Minor Memos

Minor Memos

March 03, 2006 | By Keith Martin in Washington, DC

Two class action suits have been filed in the US courts to force the IRS to refund the 3% excise tax that the federal government collects on long-distance telephone calls. The government has lost a string of court cases filed by individual companies to get back the taxes they paid. The problem is the tax statute is out of date because it requires the tax be paid on calls that are charged on the basis of time or distance. Phone companies no longer charge for calls on that basis . ...First Energy Corporation, a holding company for utilities in Ohio, Pennsylvania and New Jersey, is still fighting a class action lawsuit by shareholders who believe the company overstated the amount of its dividends in 1986. Distributions that a corporation makes to shareholders are treated as dividends to the extent the corporation has “earnings and profits.” The shareholders claim that First Energy made a $1.5 billion mistake over several years in calculating its earnings and profits and are looking for damages for the federal and state taxes they say they overpaid as a result, plus attorney fees. The suit was originally brought in state court and then moved — at the request of the utility — to a federal district court that dismissed the lawsuit after deciding the shareholders should ask the IRS directly for refunds of the taxes they overpaid, but acknowledged they were out of luck because refund claims must usually be filed within three years of the tax year in question. A US appeals court reinstated the suit in late January, but sent it back to state court .... Antarctica is not a foreign country, the US Tax Court ruled in late January.
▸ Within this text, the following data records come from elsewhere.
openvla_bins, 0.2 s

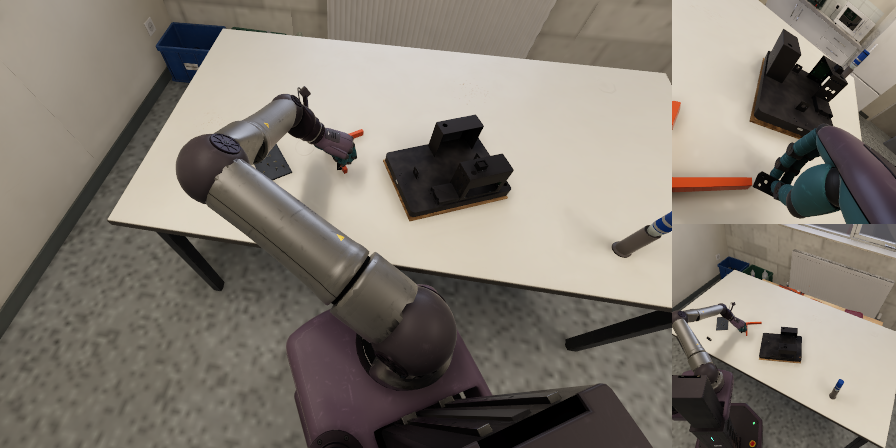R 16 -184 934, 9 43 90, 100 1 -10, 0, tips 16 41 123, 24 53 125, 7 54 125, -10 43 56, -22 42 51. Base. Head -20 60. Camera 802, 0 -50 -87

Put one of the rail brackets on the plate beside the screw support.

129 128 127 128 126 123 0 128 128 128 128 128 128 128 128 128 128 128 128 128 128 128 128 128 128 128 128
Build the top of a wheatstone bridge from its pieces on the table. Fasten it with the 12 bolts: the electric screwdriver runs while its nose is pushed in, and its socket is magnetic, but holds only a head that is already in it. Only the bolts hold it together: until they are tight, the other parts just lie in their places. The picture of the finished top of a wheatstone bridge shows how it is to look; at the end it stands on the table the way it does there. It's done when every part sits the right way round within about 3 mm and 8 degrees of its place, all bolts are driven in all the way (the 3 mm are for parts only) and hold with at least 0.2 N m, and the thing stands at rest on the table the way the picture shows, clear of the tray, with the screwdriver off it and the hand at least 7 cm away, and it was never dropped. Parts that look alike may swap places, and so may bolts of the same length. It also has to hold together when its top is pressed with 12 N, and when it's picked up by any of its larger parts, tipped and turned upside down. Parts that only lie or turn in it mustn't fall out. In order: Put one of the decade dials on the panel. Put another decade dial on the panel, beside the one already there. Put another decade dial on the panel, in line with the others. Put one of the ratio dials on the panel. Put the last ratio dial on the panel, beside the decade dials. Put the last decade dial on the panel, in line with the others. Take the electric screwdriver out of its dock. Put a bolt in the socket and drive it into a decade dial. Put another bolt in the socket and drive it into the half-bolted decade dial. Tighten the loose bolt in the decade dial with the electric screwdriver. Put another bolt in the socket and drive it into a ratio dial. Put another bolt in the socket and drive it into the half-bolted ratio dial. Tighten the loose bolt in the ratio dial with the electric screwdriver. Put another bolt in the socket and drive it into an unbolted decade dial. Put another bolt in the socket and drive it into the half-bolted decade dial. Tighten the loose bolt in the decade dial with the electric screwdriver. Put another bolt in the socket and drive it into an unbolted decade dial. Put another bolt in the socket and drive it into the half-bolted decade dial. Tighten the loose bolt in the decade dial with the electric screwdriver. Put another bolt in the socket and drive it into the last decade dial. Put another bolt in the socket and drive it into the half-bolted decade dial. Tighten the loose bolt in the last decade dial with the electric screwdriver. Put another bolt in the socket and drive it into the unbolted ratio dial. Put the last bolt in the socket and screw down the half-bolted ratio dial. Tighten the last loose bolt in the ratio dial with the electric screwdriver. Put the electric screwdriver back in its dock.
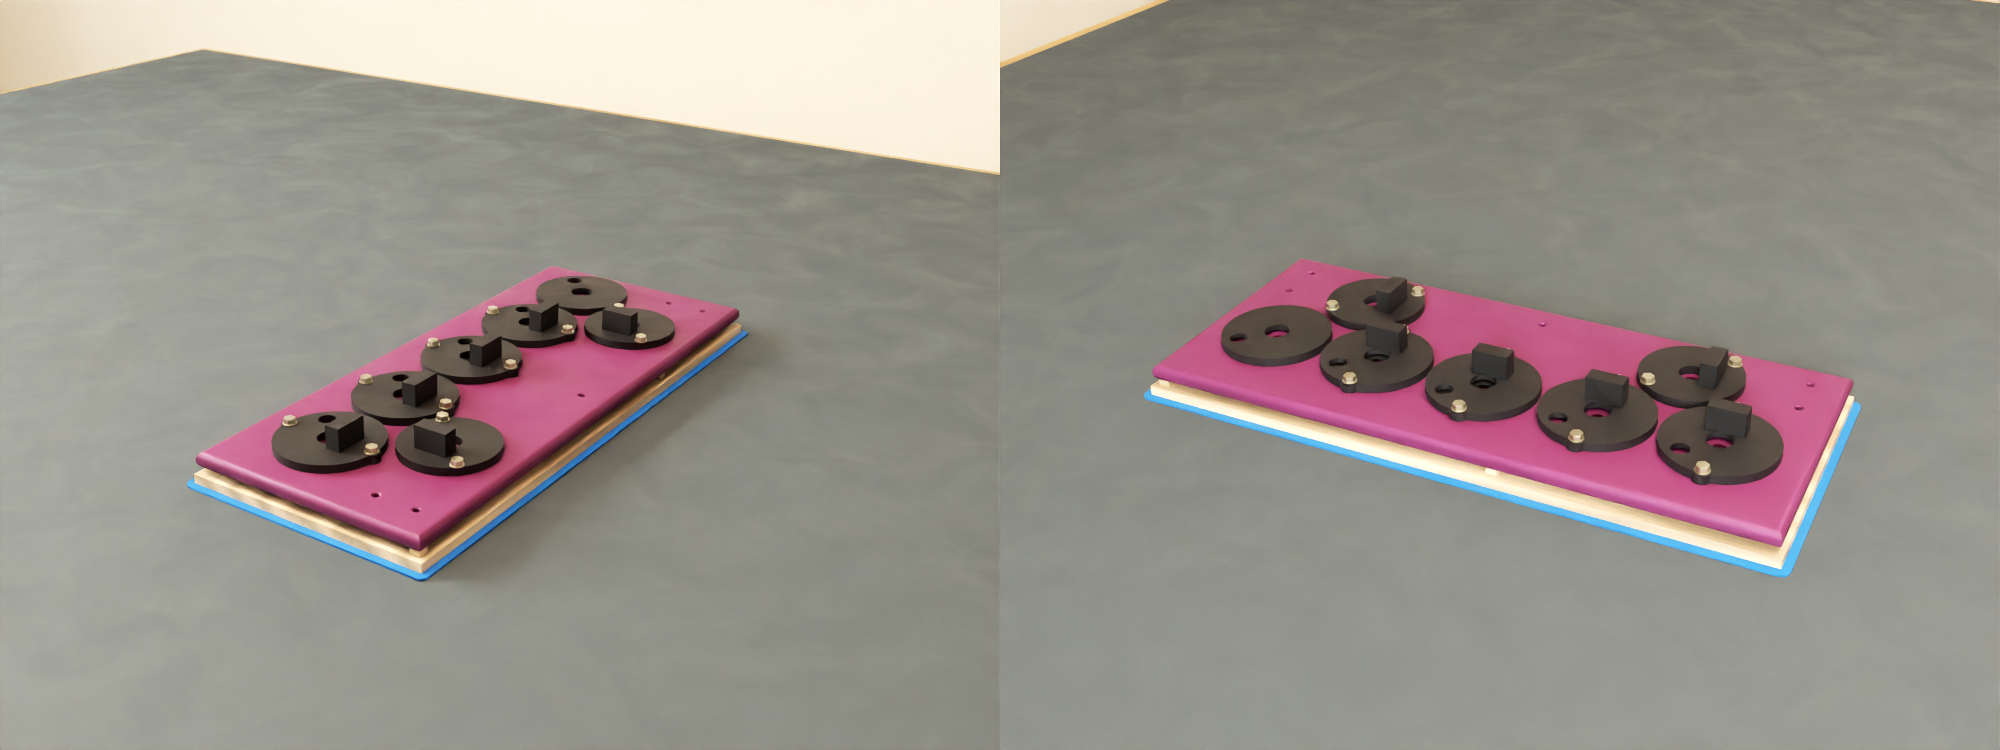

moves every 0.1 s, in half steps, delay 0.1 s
The decision is important to Americans working at scientific bases near the south pole. They cannot take advantage of a so-called section 911 exclusion in the US tax code that lets Americans working overseas exclude part of their “foreign earned income” each year from US income taxes. The court said Americans working in Antarctica do not earn any of their income in a “foreign country” defined as a “territory under the sovereignty of a government other than that of the United States.” Antarctica is controlled by an international treaty among countries with an interest in the region. The US Tax Court reached the same conclusion in an earlier case in 1968. The latest case is Arnett v. Commissioner.